Straddling the Australian and Pacific tectonic plates, Aotearoa New Zealand (NZ) is one of the most seismically active regions in the world. Every year, more than a hundred earthquakes of magnitude four or higher strike NZ (GeoNet Citation2023). Earthquakes in the 2010 and 2011 Canterbury sequence and the 2016 Kaikōura earthquake have resulted in significant casualties, injuries, and property damage (Stevenson et al. Citation2011, Citation2017; Potter et al. Citation2015).

Several countries and territories have implemented a national Earthquake Early Warning System (EEWS) to alert the public up to tens of seconds before the incoming ground shaking following an earthquake (Allen and Melgar Citation2019; Cremen and Galasso Citation2020; Allen and Stogaitis Citation2022; Chandrakumar, Prasanna, Stephens, and Tan Citation2022; McBride et al. Citation2022). These systems have shown promising benefits in decreasing earthquake damage and assisting individuals in physically and mentally bracing for imminent ground shaking (Suárez et al. Citation2009; Fujinawa and Noda Citation2013; Nakayachi et al. Citation2019).

Although NZ has a significantly high level of seismic hazard, there is no official national EEWS (Becker, Potter, Prasanna, et al. Citation2020). The GeoNet programme, operated by GNS Science – NZ’s geological survey – is the only official source of earthquake information for NZ (GeoNet Citation2017). Earthquake source parameters and ground-shaking information are disseminated after the earthquake through a website and a mobile phone app. Despite there being no official EEWS, a survey of 3084 participants in 2019 found that over 90% of the participants approve of implementing an EEWS in NZ (Becker, Potter, Vinnell, et al. Citation2020). However, several technical and non-technical challenges exist in developing an official EEWS in NZ. High costs related to implementing high-end EEWS are one of the primary challenges (Minson et al. Citation2015; Strauss and Allen Citation2016; Given et al. Citation2018; Brooks et al. Citation2021; Prasanna et al. Citation2022). Further, the high installation and operating costs of implementing a country-wide EEW system raise the question of its economic sustainability in a country like NZ, which has around 5 million people (Becker, Potter, Prasanna, et al. Citation2020; Prasanna et al. Citation2022). However, having recognised the need for EEW, various other parties have started providing EEW services in NZ. For example, in April 2021, Google announced an EEW service for Android smartphone users in NZ (Allen and Stogaitis Citation2022). Other commercial providers offer private in-house local EEW services to clients, but these services are not available to the general public (Becker, Potter, Prasanna, et al. Citation2020).
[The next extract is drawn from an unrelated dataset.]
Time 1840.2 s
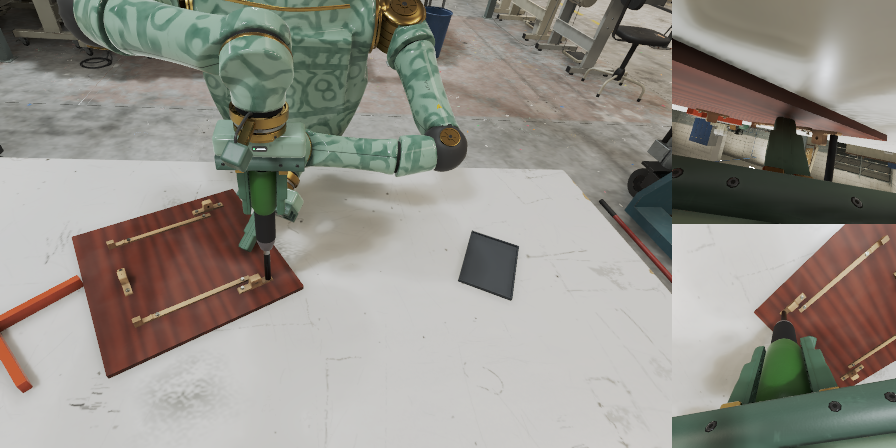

Low-cost alternative technologies are being developed worldwide to address the expensive implementation and maintenance costs associated with conventional high-end EEWSs. Such initiatives provide opportunities for researchers to develop economical solutions such as using micro-electromechanical systems (MEMS)-based ground motion sensors. MEMS-based accelerometers were introduced in seismic applications in the early 1990s (Holland Citation2003) and have proven effective for recording strong ground motions. EEWSs operating in Taiwan (Wu et al. Citation2013) and the Sichuan-Yunnan border region of China (Peng et al. Citation2019) have incorporated low-cost MEMS-based sensors for public alerting. California (Clayton et al. Citation2015), Iceland (TurnKey Earthquake Early Warning Citation2020), Costa Rica (Brooks et al. Citation2021) and NZ (Prasanna et al. Citation2022) have also incorporated low-cost MEMS-based sensors into EEWSs, but only in experimental applications.

The recent proliferation of low-cost ground motion sensors has created opportunities for the broader public to participate in gathering ground motion data for EEW and other purposes (Finazzi Citation2020; Subedi et al. Citation2020). Research partnerships between seismologists and non-scientist volunteers are known as citizen seismology, one of the emerging fields in EEW (Chen et al. Citation2020). Citizen seismology refers to the involvement of the general public in collecting seismic data through the use of seismic sensors installed in their homes or communities. Citizen seismology has various advantages, including increased sensor distribution, improved public engagement and awareness, and cost-effectiveness. Several initiatives have explored community-engaged seismic monitoring supported by MEMS-based ground motion sensors in dedicated units, smartphones or laptops (Cochran et al. Citation2009; Faulkner et al. Citation2011; Minson et al. Citation2015; Mehrazarin et al. Citation2016; Allen et al. Citation2020; Allen and Stogaitis Citation2022). Furthermore, some low-cost citizen seismology-based EEWSs have demonstrated the feasibility and capability of MEMS-based sensor networks for delivering EEW.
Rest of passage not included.